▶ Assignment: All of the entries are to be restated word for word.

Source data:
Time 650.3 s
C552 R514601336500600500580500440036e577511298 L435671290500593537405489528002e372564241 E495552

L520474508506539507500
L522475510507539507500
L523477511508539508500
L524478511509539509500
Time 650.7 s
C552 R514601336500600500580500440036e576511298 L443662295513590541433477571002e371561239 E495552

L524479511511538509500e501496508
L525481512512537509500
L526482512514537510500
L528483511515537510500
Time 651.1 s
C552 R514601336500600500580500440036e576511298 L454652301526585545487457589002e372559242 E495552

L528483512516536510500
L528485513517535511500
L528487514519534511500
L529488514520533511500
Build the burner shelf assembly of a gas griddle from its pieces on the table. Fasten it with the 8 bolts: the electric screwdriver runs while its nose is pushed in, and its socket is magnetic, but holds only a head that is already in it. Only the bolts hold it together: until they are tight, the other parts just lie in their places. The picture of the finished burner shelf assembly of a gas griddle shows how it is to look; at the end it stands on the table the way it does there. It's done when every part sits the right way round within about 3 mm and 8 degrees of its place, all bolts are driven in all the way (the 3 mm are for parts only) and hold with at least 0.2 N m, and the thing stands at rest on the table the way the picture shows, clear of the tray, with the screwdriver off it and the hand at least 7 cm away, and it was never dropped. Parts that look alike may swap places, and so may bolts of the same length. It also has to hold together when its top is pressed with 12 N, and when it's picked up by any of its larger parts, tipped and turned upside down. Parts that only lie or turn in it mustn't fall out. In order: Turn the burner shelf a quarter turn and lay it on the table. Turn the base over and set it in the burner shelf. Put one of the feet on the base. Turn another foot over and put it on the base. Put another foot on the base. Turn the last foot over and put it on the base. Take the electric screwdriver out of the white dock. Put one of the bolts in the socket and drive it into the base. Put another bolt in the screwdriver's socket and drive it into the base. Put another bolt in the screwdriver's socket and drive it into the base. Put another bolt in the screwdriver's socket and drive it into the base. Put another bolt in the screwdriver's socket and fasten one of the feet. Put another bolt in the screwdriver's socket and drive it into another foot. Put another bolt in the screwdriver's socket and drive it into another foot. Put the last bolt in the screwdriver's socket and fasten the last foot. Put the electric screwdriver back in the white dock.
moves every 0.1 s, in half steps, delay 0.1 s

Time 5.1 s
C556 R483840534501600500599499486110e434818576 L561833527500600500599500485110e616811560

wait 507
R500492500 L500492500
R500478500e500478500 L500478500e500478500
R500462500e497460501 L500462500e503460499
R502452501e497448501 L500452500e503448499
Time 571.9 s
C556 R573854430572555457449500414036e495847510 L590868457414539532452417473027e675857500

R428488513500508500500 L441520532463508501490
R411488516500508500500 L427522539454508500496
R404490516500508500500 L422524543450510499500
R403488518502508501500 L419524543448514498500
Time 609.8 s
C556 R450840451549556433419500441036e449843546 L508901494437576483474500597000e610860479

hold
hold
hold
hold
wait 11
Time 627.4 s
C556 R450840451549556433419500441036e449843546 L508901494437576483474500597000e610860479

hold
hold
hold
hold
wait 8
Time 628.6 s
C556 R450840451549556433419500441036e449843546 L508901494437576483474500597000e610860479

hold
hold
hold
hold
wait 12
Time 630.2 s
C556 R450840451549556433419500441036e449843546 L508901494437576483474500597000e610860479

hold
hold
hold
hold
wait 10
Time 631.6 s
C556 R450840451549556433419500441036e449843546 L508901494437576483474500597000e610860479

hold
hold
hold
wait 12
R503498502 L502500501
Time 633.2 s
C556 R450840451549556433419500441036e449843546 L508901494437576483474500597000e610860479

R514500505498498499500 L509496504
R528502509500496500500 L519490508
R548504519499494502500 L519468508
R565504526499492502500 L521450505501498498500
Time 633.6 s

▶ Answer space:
Time 650.3 s
C552 R514601336500600500580500440036e577511298 L435671290500593537405489528002e372564241 E495552

L520474508506539507500
L522475510507539507500
L523477511508539508500
L524478511509539509500
Time 650.7 s
C552 R514601336500600500580500440036e576511298 L443662295513590541433477571002e371561239 E495552

L524479511511538509500e501496508
L525481512512537509500
L526482512514537510500
L528483511515537510500
Time 651.1 s
C552 R514601336500600500580500440036e576511298 L454652301526585545487457589002e372559242 E495552

L528483512516536510500
L528485513517535511500
L528487514519534511500
L529488514520533511500
Build the burner shelf assembly of a gas griddle from its pieces on the table. Fasten it with the 8 bolts: the electric screwdriver runs while its nose is pushed in, and its socket is magnetic, but holds only a head that is already in it. Only the bolts hold it together: until they are tight, the other parts just lie in their places. The picture of the finished burner shelf assembly of a gas griddle shows how it is to look; at the end it stands on the table the way it does there. It's done when every part sits the right way round within about 3 mm and 8 degrees of its place, all bolts are driven in all the way (the 3 mm are for parts only) and hold with at least 0.2 N m, and the thing stands at rest on the table the way the picture shows, clear of the tray, with the screwdriver off it and the hand at least 7 cm away, and it was never dropped. Parts that look alike may swap places, and so may bolts of the same length. It also has to hold together when its top is pressed with 12 N, and when it's picked up by any of its larger parts, tipped and turned upside down. Parts that only lie or turn in it mustn't fall out. In order: Turn the burner shelf a quarter turn and lay it on the table. Turn the base over and set it in the burner shelf. Put one of the feet on the base. Turn another foot over and put it on the base. Put another foot on the base. Turn the last foot over and put it on the base. Take the electric screwdriver out of the white dock. Put one of the bolts in the socket and drive it into the base. Put another bolt in the screwdriver's socket and drive it into the base. Put another bolt in the screwdriver's socket and drive it into the base. Put another bolt in the screwdriver's socket and drive it into the base. Put another bolt in the screwdriver's socket and fasten one of the feet. Put another bolt in the screwdriver's socket and drive it into another foot. Put another bolt in the screwdriver's socket and drive it into another foot. Put the last bolt in the screwdriver's socket and fasten the last foot. Put the electric screwdriver back in the white dock.
moves every 0.1 s, in half steps, delay 0.1 s

Time 5.1 s
C556 R483840534501600500599499486110e434818576 L561833527500600500599500485110e616811560

wait 507
R500492500 L500492500
R500478500e500478500 L500478500e500478500
R500462500e497460501 L500462500e503460499
R502452501e497448501 L500452500e503448499
Time 571.9 s
C556 R573854430572555457449500414036e495847510 L590868457414539532452417473027e675857500

R428488513500508500500 L441520532463508501490
R411488516500508500500 L427522539454508500496
R404490516500508500500 L422524543450510499500
R403488518502508501500 L419524543448514498500
Time 609.8 s
C556 R450840451549556433419500441036e449843546 L508901494437576483474500597000e610860479

hold
hold
hold
hold
wait 11
Time 627.4 s
C556 R450840451549556433419500441036e449843546 L508901494437576483474500597000e610860479

hold
hold
hold
hold
wait 8
Time 628.6 s
C556 R450840451549556433419500441036e449843546 L508901494437576483474500597000e610860479

hold
hold
hold
hold
wait 12
Time 630.2 s
C556 R450840451549556433419500441036e449843546 L508901494437576483474500597000e610860479

hold
hold
hold
hold
wait 10
Time 631.6 s
C556 R450840451549556433419500441036e449843546 L508901494437576483474500597000e610860479

hold
hold
hold
wait 12
R503498502 L502500501
Time 633.2 s
C556 R450840451549556433419500441036e449843546 L508901494437576483474500597000e610860479

R514500505498498499500 L509496504
R528502509500496500500 L519490508
R548504519499494502500 L519468508
R565504526499492502500 L521450505501498498500
Time 633.6 s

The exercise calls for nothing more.